Fannie, Freddie stocks at last slip into obscurity

June 16, 2010

Fannie Mae and Freddie Mac are at last slipping into a form of obscurity. The U.S. mortgage giants will delist from the New York Stock Exchange under order of their watchdog. When they start trading in the penny stock market, investor attitudes may change — but the government fiction that the two are private companies almost certainly won’t.

The ostensible rationale for the Federal Housing Finance Agency’s directive to move them off the big markets is that Fannie’s stock has lately averaged less than the $1 minimum price required by the NYSE and that Freddie’s has fallen close to that level. With no obvious argument to reset their share prices, a delisting was inevitable.

More significantly, the two companies can’t continue pretending to act in the interests of public shareholders while behaving as fully paid-up arms of the government. Fannie and Freddie are propping up the U.S. residential housing market. They end up holding or guaranteeing almost all new mortgages — and their regulator wants them to back more home lending to people who, with the best will in the world, can scarcely afford the payments.

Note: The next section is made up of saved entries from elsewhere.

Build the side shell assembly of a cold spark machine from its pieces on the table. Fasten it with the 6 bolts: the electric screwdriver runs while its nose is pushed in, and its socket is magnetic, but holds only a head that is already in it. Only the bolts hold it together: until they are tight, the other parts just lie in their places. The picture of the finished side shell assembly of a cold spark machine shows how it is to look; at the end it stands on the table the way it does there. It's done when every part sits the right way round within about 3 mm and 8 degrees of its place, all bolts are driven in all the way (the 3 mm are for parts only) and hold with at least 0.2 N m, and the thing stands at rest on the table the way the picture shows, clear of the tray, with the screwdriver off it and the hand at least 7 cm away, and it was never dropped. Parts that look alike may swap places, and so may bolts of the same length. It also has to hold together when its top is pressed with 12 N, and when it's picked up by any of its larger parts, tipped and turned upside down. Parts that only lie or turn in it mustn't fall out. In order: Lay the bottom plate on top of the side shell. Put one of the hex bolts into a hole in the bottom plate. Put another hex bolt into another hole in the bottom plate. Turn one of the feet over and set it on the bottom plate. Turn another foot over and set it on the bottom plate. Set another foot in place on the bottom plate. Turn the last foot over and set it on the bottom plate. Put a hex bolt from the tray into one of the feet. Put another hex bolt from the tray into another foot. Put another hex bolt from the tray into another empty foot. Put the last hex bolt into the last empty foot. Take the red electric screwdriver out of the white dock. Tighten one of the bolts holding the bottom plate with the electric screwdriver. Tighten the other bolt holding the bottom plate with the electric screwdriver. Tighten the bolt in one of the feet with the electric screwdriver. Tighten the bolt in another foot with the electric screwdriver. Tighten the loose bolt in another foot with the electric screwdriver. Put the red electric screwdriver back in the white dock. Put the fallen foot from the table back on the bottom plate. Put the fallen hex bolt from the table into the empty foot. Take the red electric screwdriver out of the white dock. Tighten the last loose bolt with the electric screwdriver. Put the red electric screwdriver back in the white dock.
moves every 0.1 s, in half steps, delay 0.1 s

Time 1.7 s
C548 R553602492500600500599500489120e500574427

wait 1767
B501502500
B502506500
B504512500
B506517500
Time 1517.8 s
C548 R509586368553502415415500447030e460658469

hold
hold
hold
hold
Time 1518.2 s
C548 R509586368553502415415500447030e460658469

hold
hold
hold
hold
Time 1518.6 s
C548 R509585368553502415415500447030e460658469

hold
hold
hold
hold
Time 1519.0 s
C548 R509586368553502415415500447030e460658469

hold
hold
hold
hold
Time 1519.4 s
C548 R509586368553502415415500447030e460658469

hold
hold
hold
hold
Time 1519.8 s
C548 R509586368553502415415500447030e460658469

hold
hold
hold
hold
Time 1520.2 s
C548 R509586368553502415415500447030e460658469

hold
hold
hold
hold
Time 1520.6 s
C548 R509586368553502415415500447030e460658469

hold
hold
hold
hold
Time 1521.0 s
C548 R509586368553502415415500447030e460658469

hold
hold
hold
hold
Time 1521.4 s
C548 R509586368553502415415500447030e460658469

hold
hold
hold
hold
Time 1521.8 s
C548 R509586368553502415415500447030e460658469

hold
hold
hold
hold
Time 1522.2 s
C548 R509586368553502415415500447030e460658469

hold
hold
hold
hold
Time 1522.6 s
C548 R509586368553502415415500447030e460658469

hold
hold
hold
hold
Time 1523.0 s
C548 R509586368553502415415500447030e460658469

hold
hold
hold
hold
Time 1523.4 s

Disappearing from the NYSE will make Fannie and Freddie less noticeable, though they’ll continue to file reports with regulators. The ranks of shareholders, who by keeping the companies’ market capitalizations not far off $1 billion apiece seem to have clung to some kind of option value, will no doubt be further reduced to those who can tolerate illiquid over-the-counter trading. But what perhaps really should happen — a purchase of the shares by the government — won’t.

That’s because separate ownership is critical to the conceit of keeping the debt and guarantee obligations of the two behemoths, more than $5 trillion combined, off the government’s books. The U.S. Treasury has undertaken to pour money into Fannie and Freddie — roughly $140 billion so far, but with no limit — to keep their net worth above zero. That’s in substance a full guarantee, but not one the government recognizes.

Leaving the two companies’ stocks trading on the equivalent of the pink sheets will help spare the government’s blushes for a while longer.